As descendants of Musa, al-Husayn and his family were Twelver Shi'a, which caused reactions among some of the Alids, accustomed to be led by a member of the Hasanid line; as a result, some Alids refused to recognize his authority and asked to be exempted from it. Al-Husayn established a good and close relationship with the new emir, Izz al-Dawla, who kept him in office and assigned him in 968/9 to mediate between the Hamdanid emir of Mosul, Abu Taghlib, and his younger half-brother Abu'l-Muzzafar Hamdan. After riots erupted in Baghdad in 971, al-Husayn was dismissed, but still retained the favour of Izz al-Dawla, who entrusted him with the peace negotiations with the Hamdanids in 972/3.

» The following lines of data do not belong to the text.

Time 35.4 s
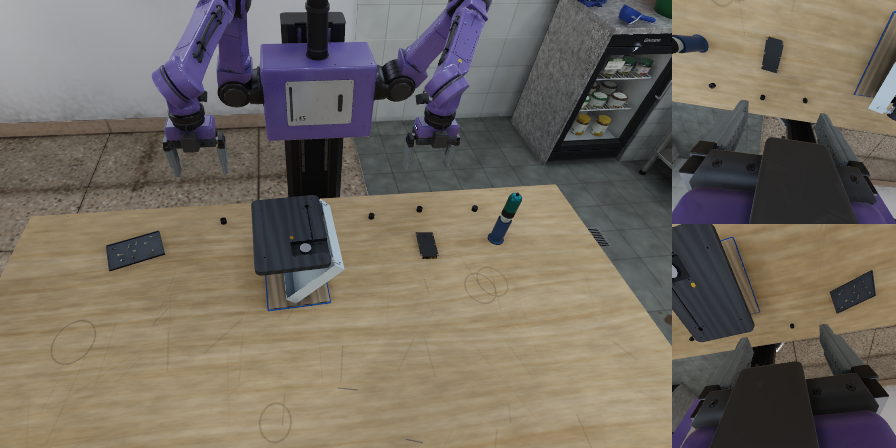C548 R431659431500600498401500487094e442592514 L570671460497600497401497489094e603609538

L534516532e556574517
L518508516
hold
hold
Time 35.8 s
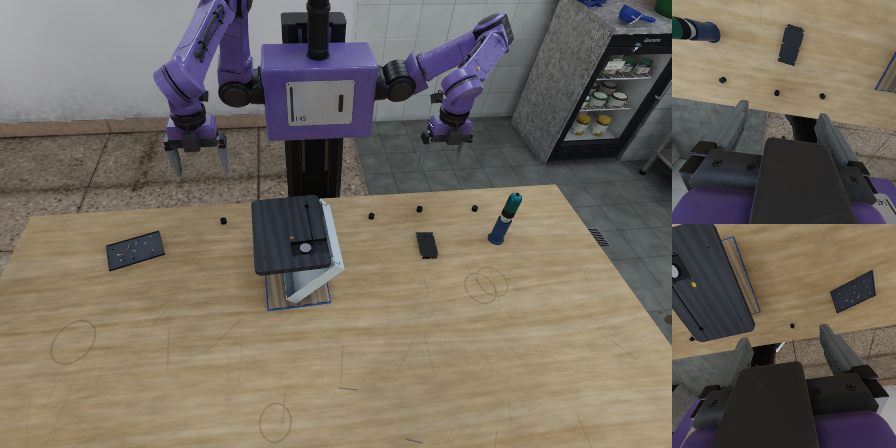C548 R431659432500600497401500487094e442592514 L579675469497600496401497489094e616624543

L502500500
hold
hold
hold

When Adud al-Dawla first seized Baghdad in 975, al-Husayn was restored as naqib al-ashraf in August/September, and retained by Izz al-Dawla after his return to the city, and again by Adud al-Dawla when he finally took control of Iraq in 978. More than that, al-Husayn was appointed to lead the conquest and pacification of formerly Hamdanid Upper Mesopotamia, which he successfully carried out in 978–979. Once Adud al-Dawla's position was secure, however, he did not hesitate to strike against the incumbent elites of Iraq: in August /September 979, al-Husayn was accused of embezzlement and deposed, and exiled along with his brother, Ahmad, to Fars. The Zaydi-leaning Alid Muhammad ibn Umar, and the chief qadi and friend of al-Husayn, Ibn Ma'ruf, also fell victim to this purge, and were banished to Fars. The exiles were released from confinement after the death of Adud al-Dawla in 983, but remained in exile in Fars until 987, when the Buyid emir of Fars, Sharaf al-Dawla, also seized control of Iraq. The 12th-century historian Ibn al-Jawzi claims that al-Husayn was reappointed as naqib al-ashraf, until he resigned in September 989 due to illness, but this is not corroborated in other sources.

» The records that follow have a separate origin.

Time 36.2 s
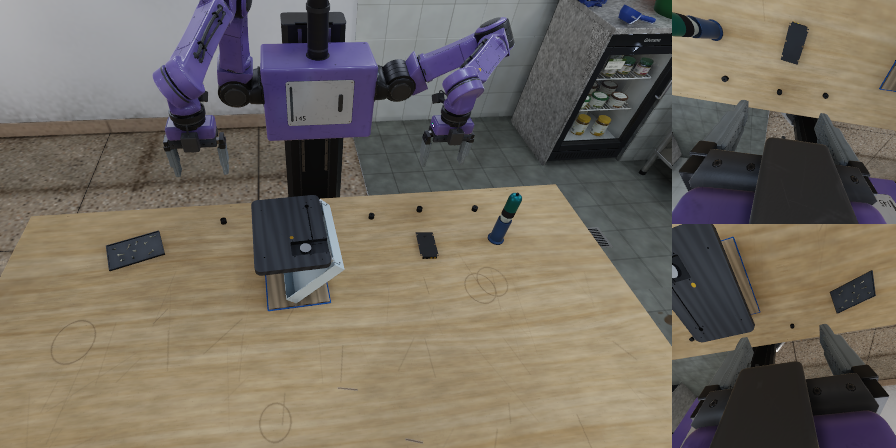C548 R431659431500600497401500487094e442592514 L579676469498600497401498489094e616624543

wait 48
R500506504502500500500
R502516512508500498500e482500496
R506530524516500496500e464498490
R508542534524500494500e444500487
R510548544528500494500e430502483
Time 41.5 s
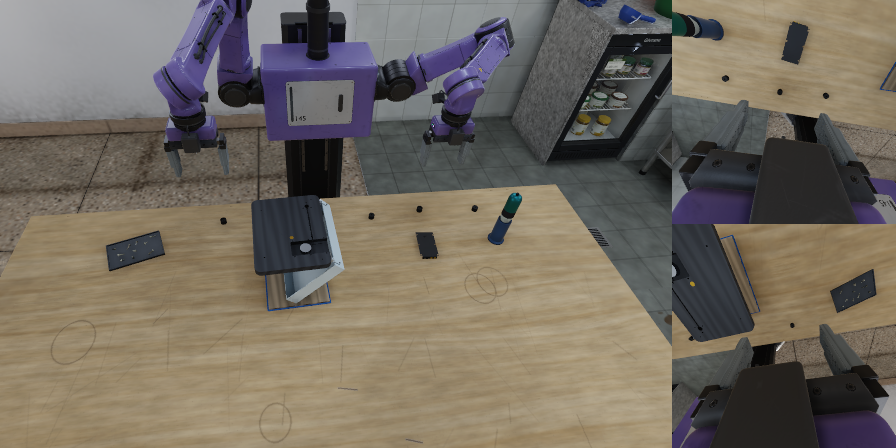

Al-Husayn was reappointed as naqib al-ashraf by Baha al-Dawla in May/June 990. In addition he received responsibility for civil courts (mazalim). His two sons, al-Radi and al-Murtada, were appointed as his deputies. At about the same time, a fierce rivalry developed between al-Husayn and his family and the pro-Zaydi Muhammad ibn Umar, who was imprisoned in the ensuing purge. Al-Husayn was high in favour with Baha al-Dawla, who entrusted him with an embassy to the Uqaylids in 992/3, during which he was imprisoned by the Uqaylid emir Muhammad ibn al-Musayyab. In January 994 al-Husayn was the legal guardian (wali) for Baha al-Dawla's daughter during her wedding with Caliph al-Qadir. A change in government however brought another dismissal, as the new Buyid vizier, Shapur, was a partisan of Muhammad ibn Umar, whom he released from imprisonment. In December 994, al-Husayn was replaced in his offices by a Zaydi candidate.

Al-Husayn nevertheless managed to restore his standing, for by 999 he was sent by Baha al-Dawla to accompany his troops during the capture of Shiraz. In 1003/4, after the death of Muhammad ibn Umar, al-Husayn was re-appointed to his previous position. To this was now added the post of chief religious judge (qadi), but his well-known Shi'a leanings and lack of previous service as a qadi in Baghdad aroused the opposition of the Sunni populace and Caliph al-Qadir; the appointment was consequently of short duration.

Al-Husayn died in 1009/10. He was succeeded by his son al-Radi, and after the latter's death in June 1015 by another son, al-Murtada.